Based on the above approach, Seata implements transaction-wide tracing, please refer to Accessing Skywalking for [Seata application | Seata-server] for specific access.

tracing effects

  • Based on the demo scenario:
  1. user requests transaction service
  2. transaction service locks inventory
  3. the transaction service creates a bill
  4. The billing service performs a debit

image.png

  • Transaction link for GlobalCommit success (example)
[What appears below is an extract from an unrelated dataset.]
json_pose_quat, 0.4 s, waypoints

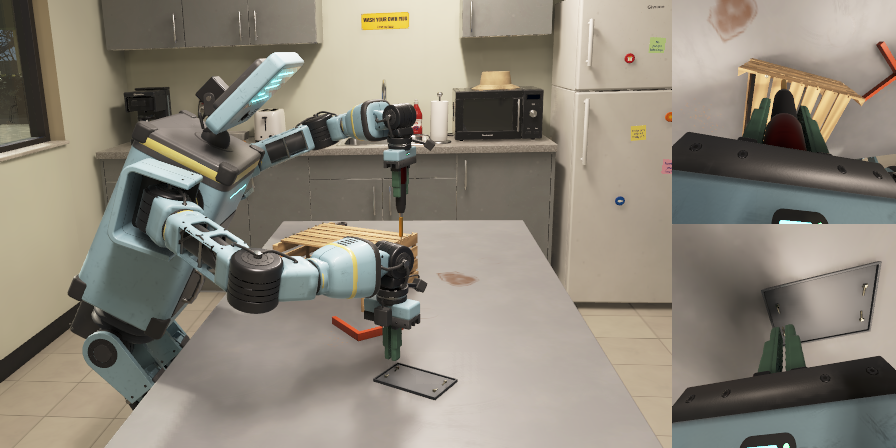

image.png image.png image.png

Logging dimension

Design Ideas

image.png Logging is the bottom of the observable dimensions. Placed at the bottom, in fact, is the design of our log format, only a good log format, we can make it a better collection, modular storage and display. On top of it, is the log collection, storage, monitoring, alarms, data visualisation, these modules are more ready-made tools, such as Ali's SLS logging service, and ELK's set of technology stack, we are more overhead costs, access complexity, ecological prosperity, etc. as a consideration.

Log format design

Here we take a log format of Seata-Server as a case study: image.png

  • Thread pool canonical naming: When there are more thread pools and threads, canonical thread naming can clearly show the execution order of the threads that are executed in an unordered way.
  • Traceability of method class names: Quickly locate specific code blocks.
  • Key Runtime Information Transparency: Focus on highlighting key logs and not printing non-critical logs to reduce log redundancy.
  • Extensible message format: Reduce the amount of code modification by extending the output format of the message class.

Summary & Outlook

Metrics

Summary: basically achieve quantifiable and observable distributed transactions. Prospect: more granular metrics, broader ecological compatibility.

Tracing

Summary: Traceability of the whole chain of distributed transactions. Prospect: trace transaction links according to xid, and quickly locate the root cause of abnormal links.

Logging

Summary: Structured log format. Prospect: Evolution of log observable system.